We screened a potential core gene from the highest scoring gene cluster and analysed it using the GSE32592 dataset. Based on the information from GSE32592, we analysed the core genes at the overall kidney, glomerular and tubulointerstitial levels to clarify the expression of core genes in the LN.

Immunohistochemistry

To further clarify the expression of core genes in LN, they were validated by immunohistochemistry. We selected renal pathological sections from 12 patients who attended the Affiliated Hospital of Xuzhou Medical University between January 2020 and December 2021. These patients included 6 patients with active LN (5 females and 1 male, age range 21–41 years) and 6 patients with hydremic nephritis, including 5 patients with membranous nephropathy and 1 patient with minimal change disease (5 females and 1 male, age range 25–56 years). The study was approved by the Ethics Committee of the Affiliated Hospital of Xuzhou Medical University, and all patients provided written informed consent. The selected LN patients met the American College of Rheumatology (ACR) classification criteria for SLE and had biopsy-confirmed lupus nephritis. Patients also had a mean activity index (AI) > 12 based on a modified National Institutes of Health (NIH) semiquantitative score.
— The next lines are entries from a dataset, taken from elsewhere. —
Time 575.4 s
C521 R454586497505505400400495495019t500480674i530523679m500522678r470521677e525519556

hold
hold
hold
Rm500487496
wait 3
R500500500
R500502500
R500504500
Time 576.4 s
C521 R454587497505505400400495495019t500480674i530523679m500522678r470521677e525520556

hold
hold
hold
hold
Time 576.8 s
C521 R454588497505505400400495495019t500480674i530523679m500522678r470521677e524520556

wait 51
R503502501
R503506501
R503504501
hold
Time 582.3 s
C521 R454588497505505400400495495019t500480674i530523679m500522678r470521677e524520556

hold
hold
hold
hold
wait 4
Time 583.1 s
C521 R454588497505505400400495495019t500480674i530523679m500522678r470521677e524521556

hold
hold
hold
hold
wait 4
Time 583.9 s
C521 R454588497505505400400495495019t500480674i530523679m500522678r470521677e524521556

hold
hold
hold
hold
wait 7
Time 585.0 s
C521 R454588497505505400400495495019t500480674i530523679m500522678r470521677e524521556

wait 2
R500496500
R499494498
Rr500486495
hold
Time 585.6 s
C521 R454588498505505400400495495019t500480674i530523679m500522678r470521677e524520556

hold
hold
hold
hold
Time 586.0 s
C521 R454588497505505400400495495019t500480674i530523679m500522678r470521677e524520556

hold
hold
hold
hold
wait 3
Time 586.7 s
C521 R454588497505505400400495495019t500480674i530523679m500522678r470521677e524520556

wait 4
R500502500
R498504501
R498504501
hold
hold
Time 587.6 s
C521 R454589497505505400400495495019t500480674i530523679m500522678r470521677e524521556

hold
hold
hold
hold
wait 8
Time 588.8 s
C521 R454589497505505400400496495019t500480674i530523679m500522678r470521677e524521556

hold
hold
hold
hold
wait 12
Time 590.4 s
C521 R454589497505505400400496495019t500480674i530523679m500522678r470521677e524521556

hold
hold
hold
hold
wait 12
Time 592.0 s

Six patients with LN with renal lesions were used as the experimental group, and 5 patients with membranous nephropathy and 1 patient with minimal change disease were used as the control group. Immunohistochemistry was performed by KingMed Diagnostics (Nanjing Jinyu Medical Testing Center Co., Ltd, China) to analyse the expression of GBP2 (PROTEINTECH Group, Inc.) in the experimental and control groups.

Statistical analysis

The area ratios of the experimental and control groups were calculated using ImageJ software. SPSS Version 25.0 (SPSS, Armonk, NY, USA) was applied for statistical analysis of the data. Values are expressed as the means ± standard deviation, and normality was tested for the LN group and the control group using the Shapiro–Wilk test. Student’s t test was used when the variables were normally distributed in both groups, and the t’ test was used if the variance was not equal. Differences were considered statistically significant at P < 0.05.